Il y a bien longtemps, un président américain, même en plaisantant, suggérait que le Canada fasse la transition pour devenir le 51e État américain.
Blague, certes, mais avec sur fond une véritable acrimonie. Depuis la menace de Donald Trump publiée sur les réseaux d’imposer des droits de douane de 25% au Canada et au Mexique, on pensait que ces mêmes droits n’étaient qu’un levier. Dont le but essentiel était d’obliger les pays voisins à endiguer les problèmes liés aux migrants et au fentanyl.
Non! On le comprend désormais : Trump estime que l’important déficit commercial des États-Unis avec le Canada confine à l’extorsion, au vol. 100 milliards de dollars américains par an (140 milliards de dollars canadiens), a-t-il déclaré, gonflant les chiffres. Trump ne semble pas pouvoir concevoir que les relations commerciales entre pays puissent être mutuellement bénéfiques.
Offensant
Blague, certes, mais avec une part de vérité historique. “Je ne sais pas s’il comprend à quel point ses commentaires sont choquants pour de nombreux Canadiens”, a-t-il déclaré. Étoile de Toronto Asa McKercher, experte des relations canado-américaines au Collège militaire royal du Canada.
Le Dominion du Canada reposait en grande partie sur le rejet du projet politique républicain des États-Unis. Rejet des deux peuples ayant été vaincus dans deux grands conflits : les Canadiens français, lors de la guerre de Sept Ans, et les Anglais souhaitant rester fidèles à la couronne après la guerre d’indépendance américaine. Les deux pays finiront par concocter une « Amérique du Nord britannique » en 1867.
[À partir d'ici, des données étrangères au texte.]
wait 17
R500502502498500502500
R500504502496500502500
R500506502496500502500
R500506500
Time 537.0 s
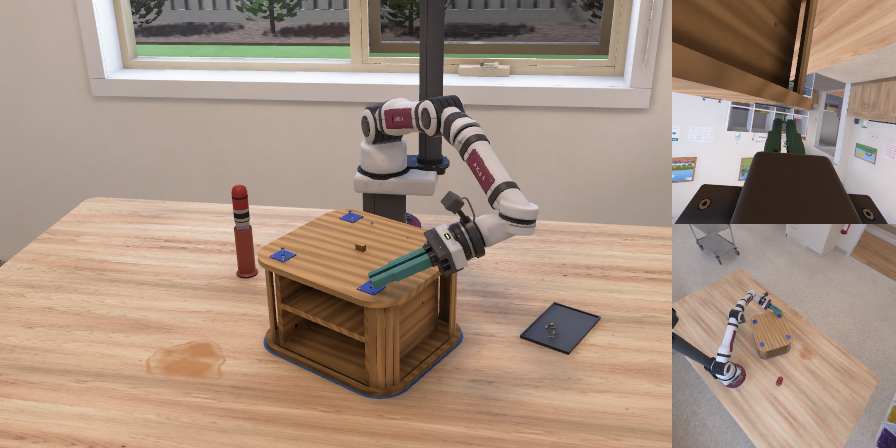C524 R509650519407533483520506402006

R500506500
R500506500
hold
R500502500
Depuis le 18ème sièclee siècle, les Américains ont tenté à de nombreuses reprises d’englober le Canada. En 1775, par la force. En 1776, Benjamin Franklin tenta de persuader. En 1812, « guerre oubliée », qui aboutit à la prise de Washington et à l’incendie de la Maison Blanche (évoquée avec un étrange ressentiment par Trump en 2018, lors de son premier mandat !).
Certes, plusieurs Québécois, pour se libérer du joug britannique, rêvaient d’annexion. Papineau avant tout. Jusqu’à tout récemment, il existait même un « Parti 51 » autorisé par le Directeur général des élections.
Destin manifeste
Mais la vérité de la blague vos atoutsc’est autre chose : une vieille théorie ethnique, qui remonte au 19ee siècle, de « destinée manifeste ». Selon ce courant, les Américains auraient vocation à occuper, voire à contrôler, l’ensemble de l’espace américain.
D’ailleurs, ne fusionnent-ils pas avec le continent ? Ce sont des « Américains » et non des « Américains ». Amérique est pour eux synonyme deÉTATS-UNIS.
Voilà que ces vieilles idées moisies reviennent, sur le ton d’une plaisanterie acide, de la bouche du premier président de l’ère des « influenceurs ». Un propriétaire de réseau social, ironiquement nommé Thruth, comme celui-ci Pravda Soviétique et maintenant celui de Poutine (et qui fait de Trump, ô paradoxe, le concurrent d’Elon Musk et de son réseau X).
Une époque où il faut sans cesse provoquer (voire intimider) pour retenir et renouveler l’attention des abonnés. Un président qui estime que pour « lutter contre la bien-pensance, il faut en finir avec la bienséance » (selon les mots savants d’Alain Finkielkraut), dans le débat public comme en diplomatie. Nous avons quatre ans.